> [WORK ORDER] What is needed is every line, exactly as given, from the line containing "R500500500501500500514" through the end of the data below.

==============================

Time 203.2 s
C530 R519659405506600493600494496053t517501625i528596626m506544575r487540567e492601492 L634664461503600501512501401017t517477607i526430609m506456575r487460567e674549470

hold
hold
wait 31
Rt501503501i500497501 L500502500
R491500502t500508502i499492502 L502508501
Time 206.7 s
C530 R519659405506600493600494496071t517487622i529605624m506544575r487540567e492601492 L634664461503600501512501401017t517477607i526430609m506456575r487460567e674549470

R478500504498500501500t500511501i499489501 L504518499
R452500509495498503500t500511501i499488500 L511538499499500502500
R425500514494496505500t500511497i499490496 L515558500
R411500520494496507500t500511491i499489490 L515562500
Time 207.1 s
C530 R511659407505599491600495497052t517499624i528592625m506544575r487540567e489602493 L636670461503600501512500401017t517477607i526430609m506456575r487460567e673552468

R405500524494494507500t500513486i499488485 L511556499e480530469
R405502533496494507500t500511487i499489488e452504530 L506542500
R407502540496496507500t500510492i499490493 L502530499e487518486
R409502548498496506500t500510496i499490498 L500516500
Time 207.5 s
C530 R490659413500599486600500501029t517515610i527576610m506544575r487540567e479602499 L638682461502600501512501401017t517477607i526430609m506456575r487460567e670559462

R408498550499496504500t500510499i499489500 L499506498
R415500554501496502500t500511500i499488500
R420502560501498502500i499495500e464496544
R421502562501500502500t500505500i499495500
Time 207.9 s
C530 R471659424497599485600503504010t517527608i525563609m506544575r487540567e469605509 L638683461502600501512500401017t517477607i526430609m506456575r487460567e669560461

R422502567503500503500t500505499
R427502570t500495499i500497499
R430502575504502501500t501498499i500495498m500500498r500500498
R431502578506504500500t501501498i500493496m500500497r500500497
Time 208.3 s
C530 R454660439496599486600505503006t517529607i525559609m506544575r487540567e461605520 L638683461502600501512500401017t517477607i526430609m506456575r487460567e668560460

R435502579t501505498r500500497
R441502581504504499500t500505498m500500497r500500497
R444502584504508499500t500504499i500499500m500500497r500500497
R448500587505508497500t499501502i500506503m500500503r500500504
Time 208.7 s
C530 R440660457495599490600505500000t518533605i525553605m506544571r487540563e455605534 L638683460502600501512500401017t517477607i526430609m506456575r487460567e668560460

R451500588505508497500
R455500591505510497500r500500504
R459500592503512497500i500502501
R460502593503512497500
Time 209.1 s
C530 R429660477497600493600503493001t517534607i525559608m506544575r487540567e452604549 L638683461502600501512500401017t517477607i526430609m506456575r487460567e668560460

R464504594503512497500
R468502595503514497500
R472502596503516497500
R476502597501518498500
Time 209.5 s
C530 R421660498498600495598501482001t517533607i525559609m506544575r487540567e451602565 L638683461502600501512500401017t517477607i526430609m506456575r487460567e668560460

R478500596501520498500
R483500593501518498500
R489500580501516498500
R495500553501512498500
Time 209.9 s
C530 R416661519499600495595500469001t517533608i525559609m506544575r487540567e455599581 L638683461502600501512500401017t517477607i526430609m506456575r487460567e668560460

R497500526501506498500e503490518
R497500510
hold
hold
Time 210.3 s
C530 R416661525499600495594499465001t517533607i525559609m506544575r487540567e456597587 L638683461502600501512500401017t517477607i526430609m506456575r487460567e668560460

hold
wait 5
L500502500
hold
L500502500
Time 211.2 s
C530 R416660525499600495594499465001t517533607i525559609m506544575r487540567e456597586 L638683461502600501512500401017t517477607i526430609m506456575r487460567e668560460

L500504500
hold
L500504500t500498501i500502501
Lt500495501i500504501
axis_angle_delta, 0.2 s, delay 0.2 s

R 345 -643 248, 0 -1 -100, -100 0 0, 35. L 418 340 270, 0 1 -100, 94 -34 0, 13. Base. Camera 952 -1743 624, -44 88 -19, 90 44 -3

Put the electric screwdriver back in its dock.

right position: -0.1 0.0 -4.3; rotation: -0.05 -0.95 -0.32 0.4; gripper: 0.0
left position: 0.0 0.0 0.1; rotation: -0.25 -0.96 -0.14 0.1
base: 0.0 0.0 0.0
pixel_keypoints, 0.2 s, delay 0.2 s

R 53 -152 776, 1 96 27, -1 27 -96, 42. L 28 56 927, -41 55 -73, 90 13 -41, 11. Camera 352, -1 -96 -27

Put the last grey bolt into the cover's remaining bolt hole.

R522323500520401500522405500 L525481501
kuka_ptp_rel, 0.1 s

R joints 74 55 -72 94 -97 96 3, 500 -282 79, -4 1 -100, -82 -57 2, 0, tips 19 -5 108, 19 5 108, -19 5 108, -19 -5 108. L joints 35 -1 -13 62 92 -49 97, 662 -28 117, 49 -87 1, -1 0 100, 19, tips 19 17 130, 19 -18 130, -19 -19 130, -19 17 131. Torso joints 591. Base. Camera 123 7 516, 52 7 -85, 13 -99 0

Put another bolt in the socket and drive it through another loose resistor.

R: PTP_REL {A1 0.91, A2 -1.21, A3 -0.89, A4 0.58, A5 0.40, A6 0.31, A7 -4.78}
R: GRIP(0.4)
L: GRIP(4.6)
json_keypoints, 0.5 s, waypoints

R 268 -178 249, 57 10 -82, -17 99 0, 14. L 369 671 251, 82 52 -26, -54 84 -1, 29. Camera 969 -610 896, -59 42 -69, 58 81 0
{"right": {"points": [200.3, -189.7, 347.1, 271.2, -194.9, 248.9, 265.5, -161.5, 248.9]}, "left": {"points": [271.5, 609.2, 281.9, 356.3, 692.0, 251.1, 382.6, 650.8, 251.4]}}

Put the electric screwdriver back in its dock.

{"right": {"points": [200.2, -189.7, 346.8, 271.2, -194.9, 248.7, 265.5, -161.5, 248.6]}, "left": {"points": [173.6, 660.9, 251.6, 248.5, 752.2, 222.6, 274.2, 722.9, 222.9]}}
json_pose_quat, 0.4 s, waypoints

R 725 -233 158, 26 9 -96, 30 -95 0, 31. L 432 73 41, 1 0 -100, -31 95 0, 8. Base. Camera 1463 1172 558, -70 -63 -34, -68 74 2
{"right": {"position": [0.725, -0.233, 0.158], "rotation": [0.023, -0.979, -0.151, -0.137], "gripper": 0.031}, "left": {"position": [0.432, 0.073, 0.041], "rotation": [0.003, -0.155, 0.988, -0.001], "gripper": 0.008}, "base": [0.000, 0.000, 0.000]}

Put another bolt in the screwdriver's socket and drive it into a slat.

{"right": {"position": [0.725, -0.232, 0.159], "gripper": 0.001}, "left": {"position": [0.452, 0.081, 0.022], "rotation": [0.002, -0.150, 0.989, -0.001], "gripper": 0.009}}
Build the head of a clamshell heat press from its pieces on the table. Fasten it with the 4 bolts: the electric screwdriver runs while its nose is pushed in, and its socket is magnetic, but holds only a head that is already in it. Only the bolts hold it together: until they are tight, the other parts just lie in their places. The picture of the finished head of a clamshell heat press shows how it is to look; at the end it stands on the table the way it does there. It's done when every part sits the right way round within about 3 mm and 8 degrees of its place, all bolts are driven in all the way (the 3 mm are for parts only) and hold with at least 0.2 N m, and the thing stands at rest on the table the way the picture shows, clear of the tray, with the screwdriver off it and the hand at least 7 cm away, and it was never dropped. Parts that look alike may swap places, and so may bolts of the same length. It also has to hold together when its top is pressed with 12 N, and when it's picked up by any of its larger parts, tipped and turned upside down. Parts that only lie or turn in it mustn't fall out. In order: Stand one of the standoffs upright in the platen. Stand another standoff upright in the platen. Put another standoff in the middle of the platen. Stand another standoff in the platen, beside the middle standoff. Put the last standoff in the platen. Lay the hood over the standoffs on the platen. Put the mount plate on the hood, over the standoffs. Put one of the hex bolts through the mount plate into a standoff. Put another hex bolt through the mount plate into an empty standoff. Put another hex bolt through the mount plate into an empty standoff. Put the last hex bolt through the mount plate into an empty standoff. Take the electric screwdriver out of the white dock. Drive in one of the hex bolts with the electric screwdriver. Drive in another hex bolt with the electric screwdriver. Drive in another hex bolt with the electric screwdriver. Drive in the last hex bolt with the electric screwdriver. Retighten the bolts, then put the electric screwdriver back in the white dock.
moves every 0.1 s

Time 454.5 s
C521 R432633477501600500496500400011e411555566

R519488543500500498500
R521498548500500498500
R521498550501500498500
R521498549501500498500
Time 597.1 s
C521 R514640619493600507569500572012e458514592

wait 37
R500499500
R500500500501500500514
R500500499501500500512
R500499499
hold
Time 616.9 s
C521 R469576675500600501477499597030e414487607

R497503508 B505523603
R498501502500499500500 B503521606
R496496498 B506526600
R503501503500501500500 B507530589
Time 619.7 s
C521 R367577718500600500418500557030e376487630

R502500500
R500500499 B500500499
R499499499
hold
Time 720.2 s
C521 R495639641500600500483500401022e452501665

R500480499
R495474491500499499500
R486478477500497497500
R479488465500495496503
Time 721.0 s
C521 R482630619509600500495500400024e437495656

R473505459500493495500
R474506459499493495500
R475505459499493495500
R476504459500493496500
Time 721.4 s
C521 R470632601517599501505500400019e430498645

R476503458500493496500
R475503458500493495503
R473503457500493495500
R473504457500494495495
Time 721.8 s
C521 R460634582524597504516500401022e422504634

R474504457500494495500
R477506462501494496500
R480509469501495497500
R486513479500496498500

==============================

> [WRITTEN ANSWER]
R500500500501500500514
R500500499501500500512
R500499499
hold
Time 616.9 s
C521 R469576675500600501477499597030e414487607

R497503508 B505523603
R498501502500499500500 B503521606
R496496498 B506526600
R503501503500501500500 B507530589
Time 619.7 s
C521 R367577718500600500418500557030e376487630

R502500500
R500500499 B500500499
R499499499
hold
Time 720.2 s
C521 R495639641500600500483500401022e452501665

R500480499
R495474491500499499500
R486478477500497497500
R479488465500495496503
Time 721.0 s
C521 R482630619509600500495500400024e437495656

R473505459500493495500
R474506459499493495500
R475505459499493495500
R476504459500493496500
Time 721.4 s
C521 R470632601517599501505500400019e430498645

R476503458500493496500
R475503458500493495503
R473503457500493495500
R473504457500494495495
Time 721.8 s
C521 R460634582524597504516500401022e422504634

R474504457500494495500
R477506462501494496500
R480509469501495497500
R486513479500496498500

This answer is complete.